Miles Bruner, a former Republican operative, says he resigned from a Washington digital fundraising firm and is trying to make amends after years of writing inflammatory, misleading pitches. In an NPR interview, he described the personal and political moments that led him to walk away.
Miles Bruner, a Californian who says he became politically active in high school by arguing against liberals on his debate team, told NPR he recently left his job in Republican politics and wants to make amends for work he believes “severely damaged our democracy.” He first shared his story in an essay for The Bulwark and then spoke with NPR’s Steve Inskeep in an interview published November 13, 2025.
According to his Bulwark essay, Bruner began his career working for California state Sen. Janet Nguyen before moving to Washington to join Campaign Solutions, a GOP digital fundraising firm. He praised the company as a supportive employer that helped him start a family, but said the day-to-day work involved producing inflammatory appeals.
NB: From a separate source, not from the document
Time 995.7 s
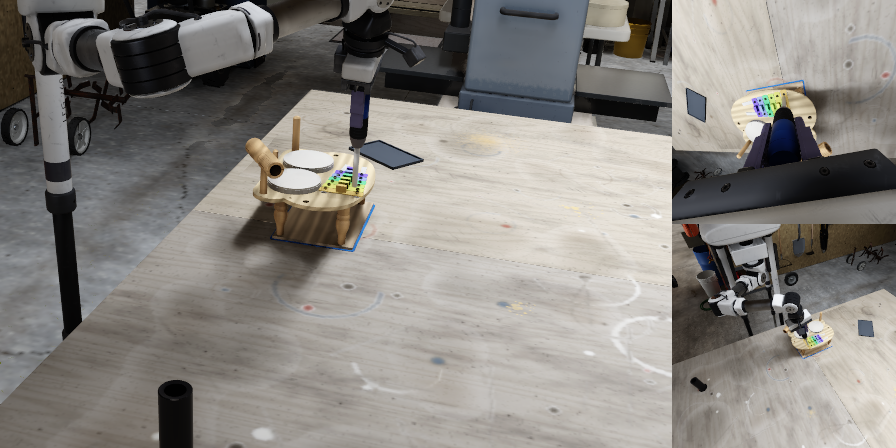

As NPR noted, Bruner wrote that “it was routine to publish content that pushed election fraud conspiracies, stoked anti-immigrant sentiment and sowed distrust in our institutions.”
Bruner recounted one pattern from the weeks after the 2020 election: sending appeals for candidates who had no evidence of fraud in their races while still warning supporters that results could change “because of potential fraud” and urging donations. He said such messages were driven by what generated engagement and by feedback loops between social media and email strategy.
Bruner’s misgivings predated his move to Washington. He told NPR that while working for the Republican state senator in 2017, his office posted on Facebook calling Heather Heyer—the woman killed during the white supremacist rally in Charlottesville, Va.—a hero. After backlash, the office deleted or revised the post. “I literally went home, and I cried,” he said. His Bulwark essay describes similar internal conflicts during that period.
The personal turning point, he said, came after the Supreme Court’s Dobbs v. Jackson Women’s Health Organization decision overturned Roe v. Wade in June 2022. In 2023, Bruner and his wife experienced a miscarriage. That experience, he told NPR, made the consequences of restricted reproductive care concrete: “What if we had needed it? What if something had been slightly different?”
Even then, he stayed on “a couple more years,” clinging to the comfort and stability of a job he knew. He ultimately decided to quit after, in his words, seeing “masked federal agents in our streets,” saying he could not justify his work to his daughter in the future.
Bruner said the reaction to his public break included “explosive rants” and people “targeting [his] family,” prompting him to pause interviews before hearing from supporters and resuming conversations. He also told NPR that, in his experience, Republicans’ election denialism, anti-immigrant tirades and anti-democratic policies were not mirrored on the Democratic side at the same level.
NPR reported that it reached out to Campaign Solutions, Bruner’s former employer, but had not heard back.
Bruner’s Bulwark essay frames his decision in broader terms, describing the GOP as having devolved into a “cult of personality” since 2015 and urging other Republican consultants and staff to follow their consciences and leave.